Posted on Mon, Nov 25, 2013

The purpose of a Stormwater Pollution Prevention Plan (SWPPP) is to identify potential stormwater pollution sources and guide facilities to reduce the potential for pollutants reaching nearby waterways.  Establishing procedures and controls is necessary to accomplish the following SWPPP objectives:

  1. Identify pollutants that may come in contact with stormwater.
  2. Establish measures to prevent pollutants from interacting with stormwater
  3. Establish controls to reduce or eliminate the potential for contaminated storm water being released to the environment.

The Environmental Protection Agency (EPA) defines control measures as “any Best Management Practice (BMP) or other method used to prevent or reduce the discharge of pollutants.” The SWPPP requires that companies identify and document which BMPs will be installed at the facilities. BMPs may include:

  • Schedules of implementation activities
  • Prohibited practices
  • Other management practices
  • Treatment requirements
  • Operating procedures
  • Practices to control industrial stormwater runoff, spillage or leaks, sludge, waste disposal or drainage from raw material storage.

Facilities are not required to have structural best management practices implemented prior to a permit application for permit coverage.  According to the requirements, a facility has one year from the time of submitting a permit application to implement structural best practices. However, the EPA recommends installing structural best management practices as soon as possible.
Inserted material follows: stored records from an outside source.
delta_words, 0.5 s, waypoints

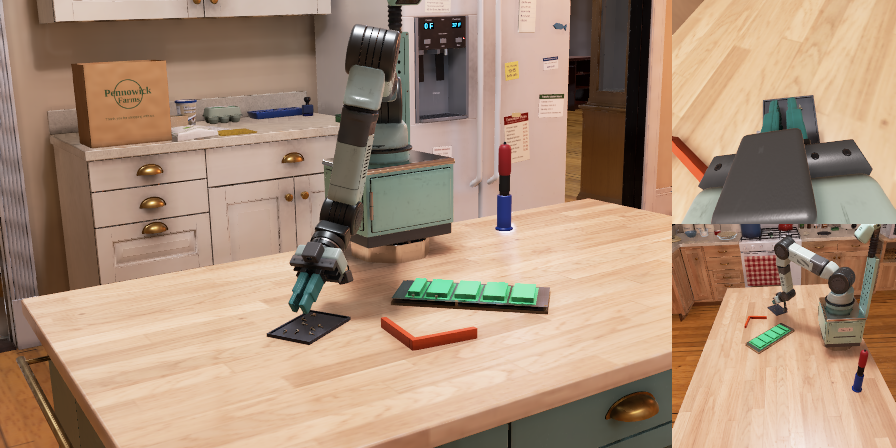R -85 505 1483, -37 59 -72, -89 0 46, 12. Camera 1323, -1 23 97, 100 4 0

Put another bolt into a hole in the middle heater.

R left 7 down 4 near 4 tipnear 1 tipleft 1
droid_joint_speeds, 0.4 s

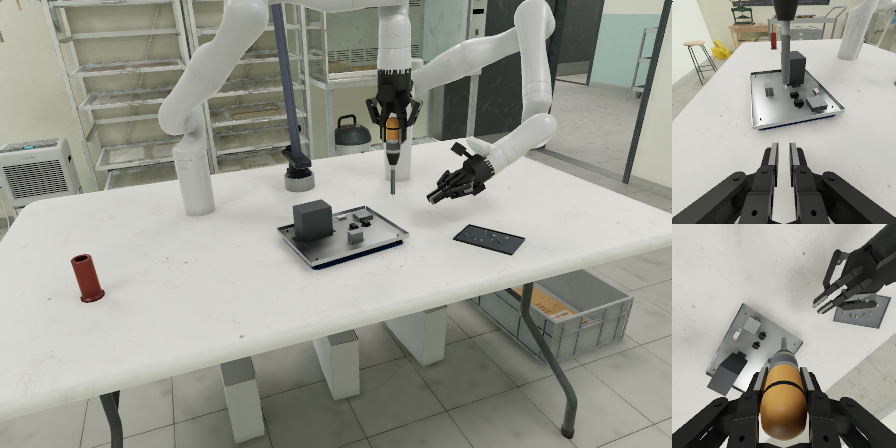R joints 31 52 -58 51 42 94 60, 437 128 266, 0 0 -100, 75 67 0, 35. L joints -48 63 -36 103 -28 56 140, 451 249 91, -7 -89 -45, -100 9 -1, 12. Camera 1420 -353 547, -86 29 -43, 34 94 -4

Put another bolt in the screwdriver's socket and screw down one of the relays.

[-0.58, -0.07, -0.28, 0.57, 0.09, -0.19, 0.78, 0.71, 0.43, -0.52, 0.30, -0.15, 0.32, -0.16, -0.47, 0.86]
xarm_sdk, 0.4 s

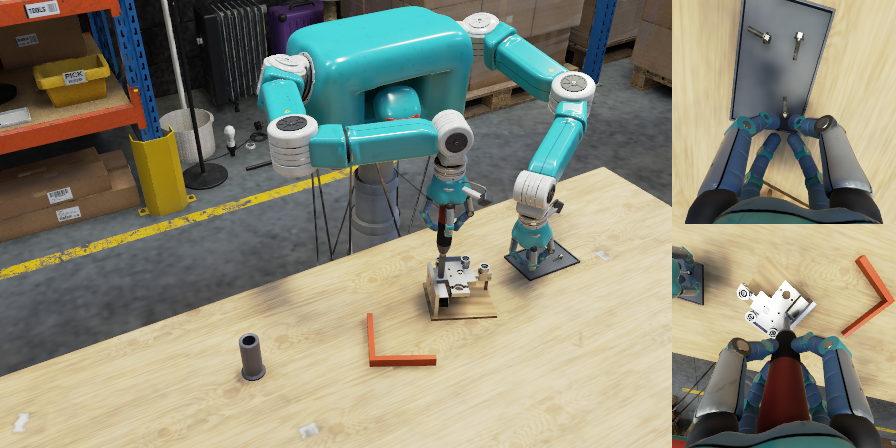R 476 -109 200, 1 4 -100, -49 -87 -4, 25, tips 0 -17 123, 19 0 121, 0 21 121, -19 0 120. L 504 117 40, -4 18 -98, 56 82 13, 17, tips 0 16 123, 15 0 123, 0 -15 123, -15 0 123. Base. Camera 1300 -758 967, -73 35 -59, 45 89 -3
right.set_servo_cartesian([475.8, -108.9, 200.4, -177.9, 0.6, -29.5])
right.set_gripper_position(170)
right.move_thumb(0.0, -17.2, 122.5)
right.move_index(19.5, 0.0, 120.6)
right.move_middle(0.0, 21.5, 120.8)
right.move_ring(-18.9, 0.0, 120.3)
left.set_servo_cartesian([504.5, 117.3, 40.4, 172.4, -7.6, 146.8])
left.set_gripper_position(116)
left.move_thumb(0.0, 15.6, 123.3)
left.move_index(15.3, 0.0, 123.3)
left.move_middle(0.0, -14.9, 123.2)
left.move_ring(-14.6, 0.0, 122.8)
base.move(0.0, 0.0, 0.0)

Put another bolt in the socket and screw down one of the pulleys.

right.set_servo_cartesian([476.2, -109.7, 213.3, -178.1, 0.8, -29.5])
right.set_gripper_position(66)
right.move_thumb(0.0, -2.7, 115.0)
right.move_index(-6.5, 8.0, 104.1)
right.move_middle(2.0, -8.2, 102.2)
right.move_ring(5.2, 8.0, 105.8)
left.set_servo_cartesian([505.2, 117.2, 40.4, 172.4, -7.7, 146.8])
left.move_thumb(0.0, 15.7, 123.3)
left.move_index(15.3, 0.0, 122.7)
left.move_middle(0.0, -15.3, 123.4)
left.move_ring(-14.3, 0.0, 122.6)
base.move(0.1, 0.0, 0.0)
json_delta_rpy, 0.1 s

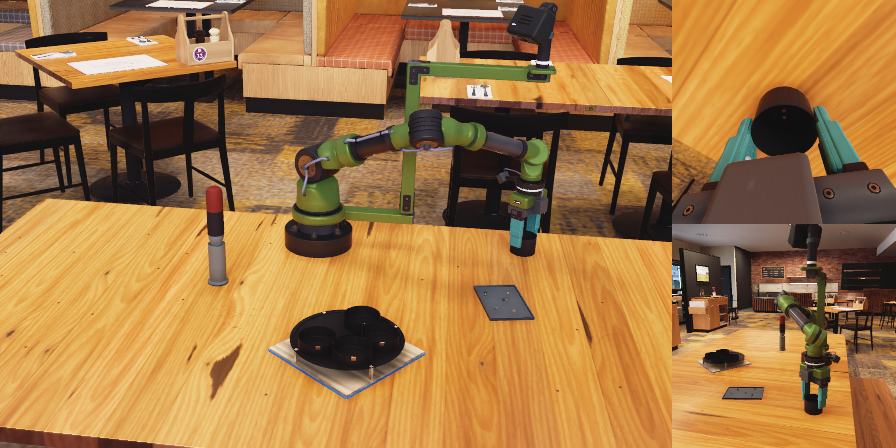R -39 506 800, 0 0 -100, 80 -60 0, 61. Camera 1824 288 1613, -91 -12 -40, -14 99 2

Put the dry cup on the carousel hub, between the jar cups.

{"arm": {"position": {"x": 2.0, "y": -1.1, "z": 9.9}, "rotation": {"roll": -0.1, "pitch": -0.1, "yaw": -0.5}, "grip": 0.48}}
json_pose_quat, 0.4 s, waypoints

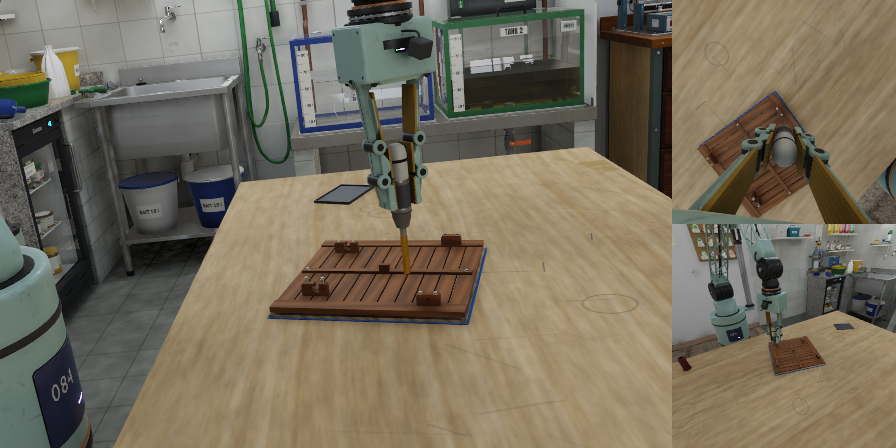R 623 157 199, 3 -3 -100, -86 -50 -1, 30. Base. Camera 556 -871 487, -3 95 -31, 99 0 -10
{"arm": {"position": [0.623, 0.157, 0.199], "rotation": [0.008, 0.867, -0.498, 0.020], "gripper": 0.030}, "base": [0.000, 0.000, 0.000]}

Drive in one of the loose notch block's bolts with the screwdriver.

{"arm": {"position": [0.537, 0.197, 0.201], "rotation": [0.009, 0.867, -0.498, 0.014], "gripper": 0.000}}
There are 3 main categories of BMPs. These include:

  • Non-structural BMPs: examples include, but are not limited to:
    • Optimize maintenance practices
    • Control spills and leaks
    • Manage wastes
    • Employee training programs
    • Optimize procedures and operations
  • Simple structural BMPs: examples include, but are not limited to:
    • Move significant materials and activities under cover
    • Store materials in weatherproof containers, shelters, or dumpsters
    • Use temporary shelters, like tarps, on a short-term basis only until permanent structures can be installed
  • Complex structural BMPs: examples include, but are not limited to:
    • Cover materials or operations with canopy or awning type structures
    • Provide curb or slopes designed to prevent stormwater run-on or runoff
    • Create stormwater ponds, sedimentary or wetland treatment systems

The following questions can assist in the evaluation of potential BMPs and implementation:

  • Are the BMPs appropriate for my facility size/industrial activity/significant material?
  • Are the BMPs the most cost effective to install?
  • Is there another BMP that is simpler/more cost-effective that achieves SWPPP goals?
  • Does the BMP require maintenance and is there adequate staffing for required activities?
  • Can BMPs prevent precipitation from coming in contact with operations and/or significant material?
  • Does the facility meet the criteria for ”No Exposure Exclusion”?

The content of the SWPPP will vary depending on site-specific conditions. According to The State of Washington’s Department of Ecology, the following BMPs common in SWPPPs:

Covered Storage:  Chemicals stored outside should be covered so that rainfall does not become contaminated by contact with the chemical containers. The SWPPP should include this as a standard practice at the facility and a map should identify the covered storage areas.

Equipment Maintenance:  The SWPPP should identify equipment that can spill or leak contaminants, such as petroleum products. Provide an inspection and maintenance schedule for each piece of equipment that is identified.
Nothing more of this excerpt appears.